The genome of the stress tolerant wild tomato species solanum pennellii

Authors: BOLGER, ANTHONY - Max Planck Society; SCOSSA, FEDERICO - Max Planck Society; BOLGER, MARIE - Max Planck Society; FEI, ZHANGJUN - Boyce Thompson Institute; ROSE, JOCELYN - Cornell University; ZAMIR, DANI - Hebrew University Of Jerusalem; CARARRI, FERNANDO - National Institute Of Agricultural Technology(INTA); Giovannoni, James; WEIGEL, DETLEF - Max Planck Society; FERNIE, ALISDAIR - Max Planck Society

Submitted to: Nature Genetics
Publication Type: Peer Reviewed Journal
Publication Acceptance Date: 6/30/2014
Publication Date: 7/27/2014
Citation: Bolger, A., Scossa, F., Bolger, M., Fei, Z., Rose, J., Zamir, D., Cararri, F., Giovannoni, J.J., Weigel, D., Fernie, A. 2014. The genome of the stress tolerant wild tomato species solanum pennellii. Nature Genetics. 46:1034-1038.
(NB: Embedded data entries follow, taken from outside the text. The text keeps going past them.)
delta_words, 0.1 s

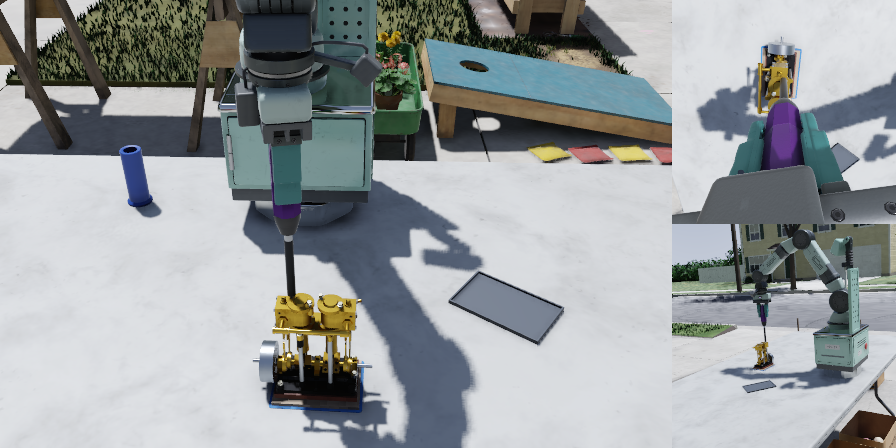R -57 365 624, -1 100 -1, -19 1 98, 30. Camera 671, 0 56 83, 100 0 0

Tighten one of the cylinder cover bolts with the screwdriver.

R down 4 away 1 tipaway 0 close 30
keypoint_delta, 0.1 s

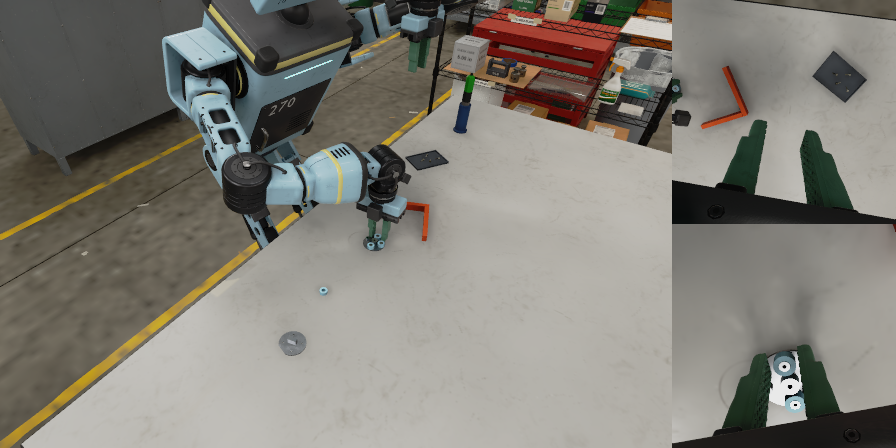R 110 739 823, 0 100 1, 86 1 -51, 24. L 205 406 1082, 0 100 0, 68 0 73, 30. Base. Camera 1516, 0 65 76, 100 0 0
Interpretive Summary: The wild tomato species Solanum pennellii is endemic to the Andes regions of South America, can be crossed with cultivated tomatoes (S. lycopersicum), and is used as a source of drought and pathogen resistance in addition to yield and fruit quality traits by tomato breeders. Here we report the sequencing of the genome of this wild tomato species. The genome sequence will greatly enhance the use of this species in both more efficient breeding and basic biological inquiries into the genes that distinguish tomato from this wild relative.

Technical Abstract: Solanum pennellii is a wild tomato species endemic to Andean regions in South America, where it has evolved to thrive in arid habitats1. It exhibits extreme stress tolerance and introgression lines (ILs) in which large genomic regions of cultivated tomato (S. lycopersicum) are replaced with the corresponding segments from S. pennellii can show superior agronomic performance2. Here we describe the genomes of the parents of an important S. pennellii x S. lycopersicum IL population. Using a high-quality genome assembly anchored to the genetic map, we define candidate genes for stress tolerance and provide evidence that transposable elements played a role in the evolution of these traits. Our work paves a path towards further tomato improvement, and for deciphering the mechanisms underlying the myriad of agronomic traits that can be improved with S. pennellii germplasm.